The thing is, you have way more options to influence the transporters than the workers; so we also prefer to use transporters that only "look like workers". Regarding your problem, the transporter+track approach allows using the RouteWeightingAttr to dynamically change the routes that transporters will take, e.g. based on current traffic, instead of changing the physical tracklengths; also the oneway-issue can be easily resolved.
As far as I know, there are no comparable options for the worker/footpath simulation available, but I understand that you don't want to re-build your model with transporters. So I guess your best option will be to look at the GoTo-syntax and manually route the workers "workplace-by-workplace" to their destination, potentially with some additional workplaces that are only used for routing. But that may also turn out as a lot of work, I'm afraid
Yes, exactly what I was thinking, both options will probably be a road full of trouble.
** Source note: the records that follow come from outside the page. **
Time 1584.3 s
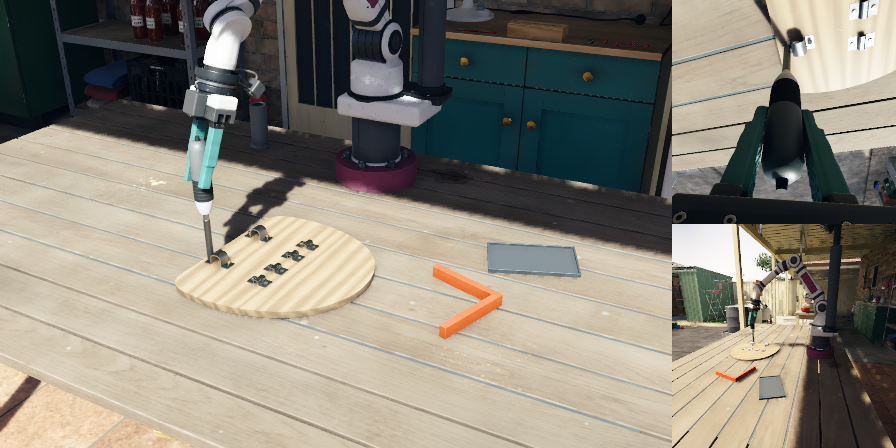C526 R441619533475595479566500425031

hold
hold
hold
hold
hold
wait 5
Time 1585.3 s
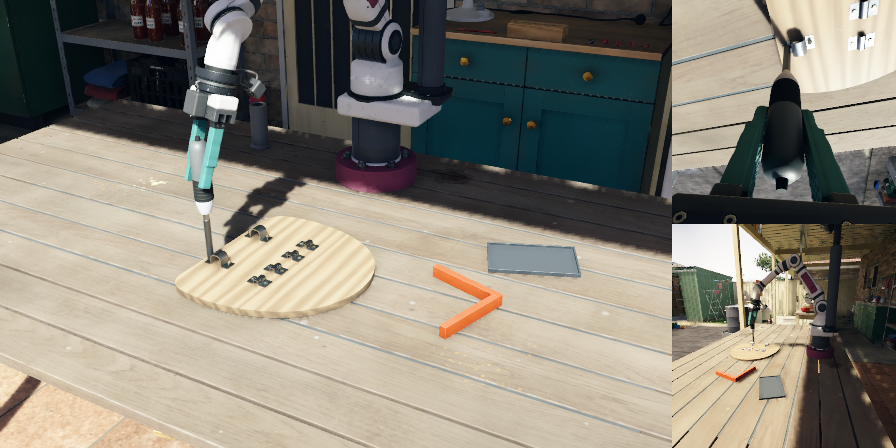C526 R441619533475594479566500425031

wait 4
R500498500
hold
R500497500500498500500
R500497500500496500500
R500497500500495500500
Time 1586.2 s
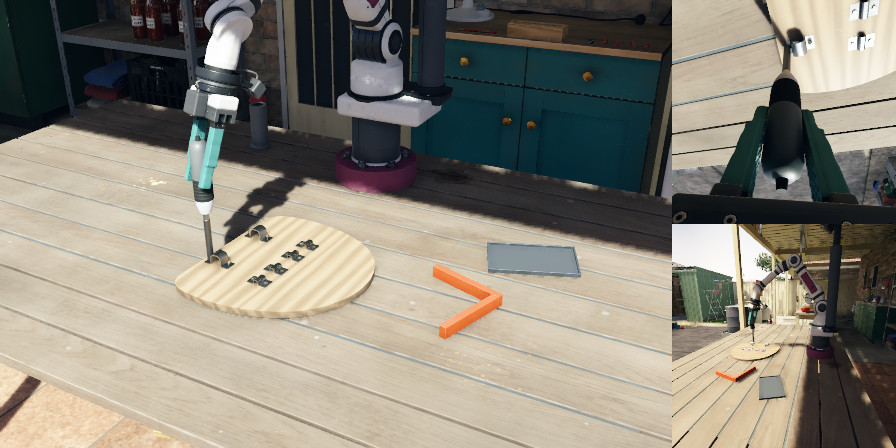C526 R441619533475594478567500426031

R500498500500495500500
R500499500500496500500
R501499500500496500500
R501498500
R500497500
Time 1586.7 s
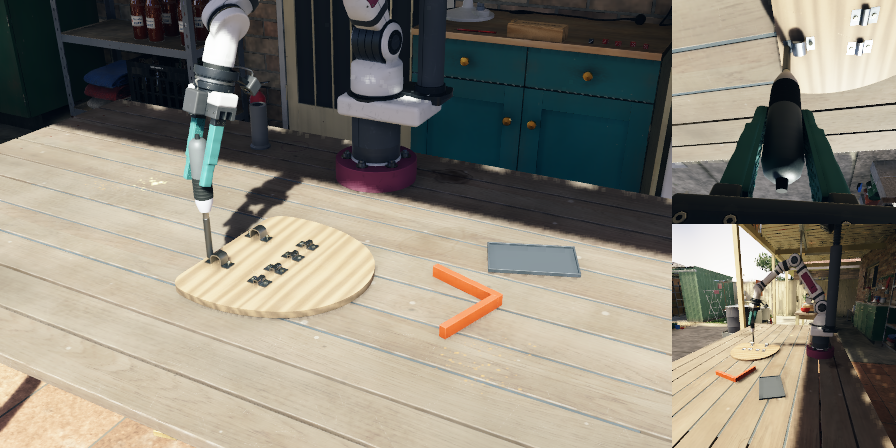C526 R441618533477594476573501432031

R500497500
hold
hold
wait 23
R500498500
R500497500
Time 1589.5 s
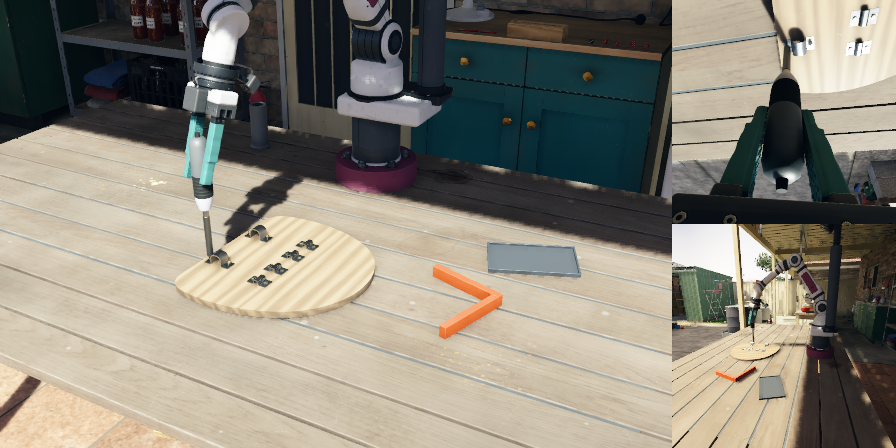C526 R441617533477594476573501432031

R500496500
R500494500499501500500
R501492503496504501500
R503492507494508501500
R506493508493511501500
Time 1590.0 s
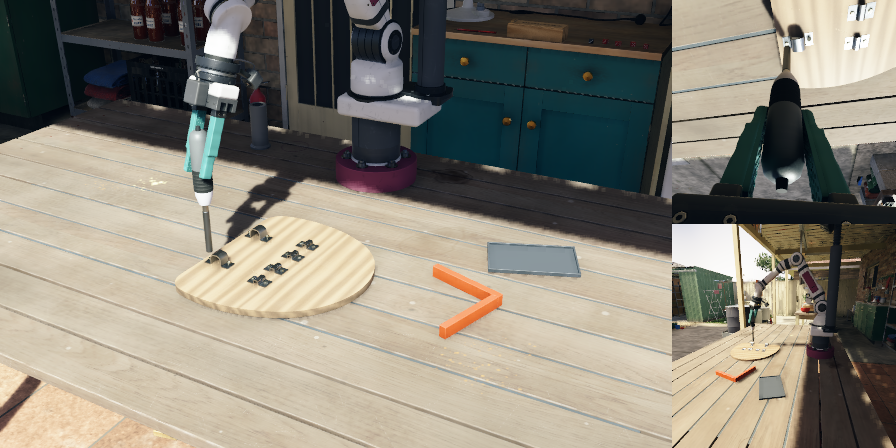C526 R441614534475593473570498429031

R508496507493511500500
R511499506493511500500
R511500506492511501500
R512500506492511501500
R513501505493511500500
Let me elaborate a little bit more about how the current model works:
The reason we chose for workers is because we developed an order system. The production line, which consumes MUs, places orders in this system (a table) and checks if this order can be fulfilled (in the correct Stores where MUs are held). When MUs enter Stores, for example, it is checked if this MU can be used to fulfill these orders. There are many Stores, intermediate Stores, ... (complex system). These "orders", as we call them, are executed by doing the following actions (simplified explanation):
- set the MU destination attribute and the Store where the MU is moving from its MU target to the destination of the order
- set the broker of the Store where the MU is moving from to the broker of a specific transportation team (there are multiple teams, every MU has a specific team according to the MU name). A team consists of a broker, workerpool, shiftcalendar and analysis tools.
- move the MU using MU.move, which assigns a worker of the assigned team (with the correct services) to get the MU and deliver it to its destination.
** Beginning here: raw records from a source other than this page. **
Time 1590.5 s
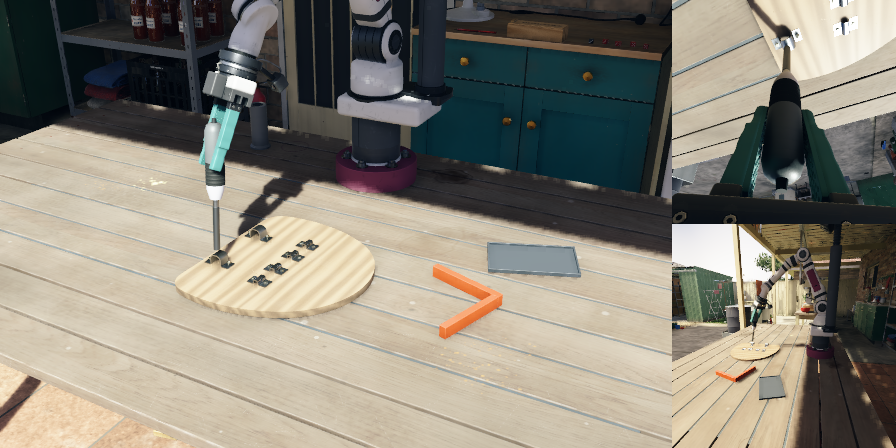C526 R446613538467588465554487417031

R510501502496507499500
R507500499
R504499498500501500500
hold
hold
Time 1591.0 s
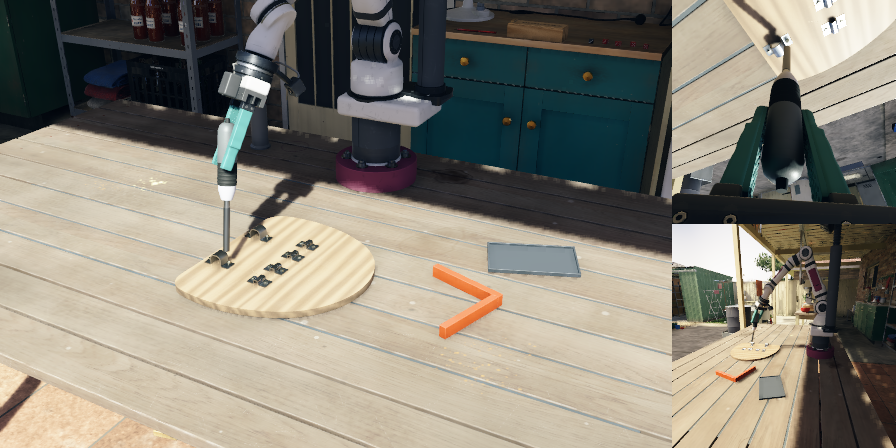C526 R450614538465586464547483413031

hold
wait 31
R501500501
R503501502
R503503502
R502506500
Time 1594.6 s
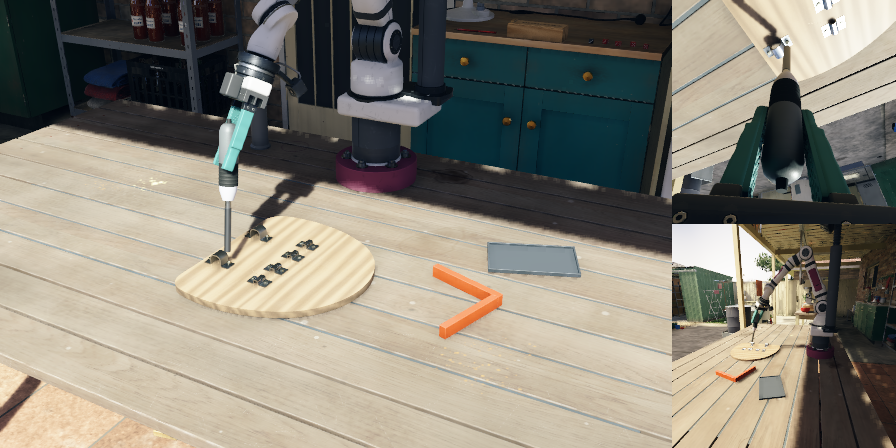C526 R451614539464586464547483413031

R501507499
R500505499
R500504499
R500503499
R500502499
I hope this explanation is clear enough, it is hard to give a brief overview of the complex systems. If it is not clear, please don't hesitate to ask a question.
This system works very well for what we are trying to simulate, because we can easily change what transportation teams deliver what MUs to the line (with the correct services, ...). The model therefore relies on the workerpools, services and brokers. And as far as I personally know, it is not possible to use the transporters to do these steps (is this true?).
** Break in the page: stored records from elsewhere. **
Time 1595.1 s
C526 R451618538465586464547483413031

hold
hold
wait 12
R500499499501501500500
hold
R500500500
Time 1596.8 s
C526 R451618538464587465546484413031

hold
I fear we will have to keep looking for an alternative one-way footpath option or use your proposal.
If we find an alternative, we will certainly post this solution here.
Thank you once more for the information!
Well, depending on your layout and whether the transport-worker-teams have only 1 store where they pick up from (and no other team must pick up from that store), it might be enough to use the TransferStation for loading parts to transporters and there setting "Always stop" = true, and thus have each team wait on the track at its pickup store, then once there are parts for your orders, they can be loaded, do the transport and then you can send them back to that station. The TransferStation's destination sensor must be set to "Activate only if destination".
If it's more complex, you would have to do something like in the attached example model. There I have defined
In this example, each MU-name requires a transport-service with a matching name and thus there are 3 MU-types and 3 transporter-pools. So I guess this control now does the same as the broker/workerpool in your case.
It's quite "stupid/simplistic", but I guess it can give you some ideas on how to proceed, if you are going to switch to transporters.
Thank you for the example model, it can certainly be a good starting point if we convert our model to using transporters. We were not sure how to model workerpool functionalities and emulate the services of workers for the transporters and this model certainly demonstrates a way to do this! We will try to implement our ordering system in your model.
So we will probably decide to convert the model, because the transporters indeed offer more fucntionalities in terms of carrying parts, routing, etc.
Thank you for all the help, it helped us a great deal!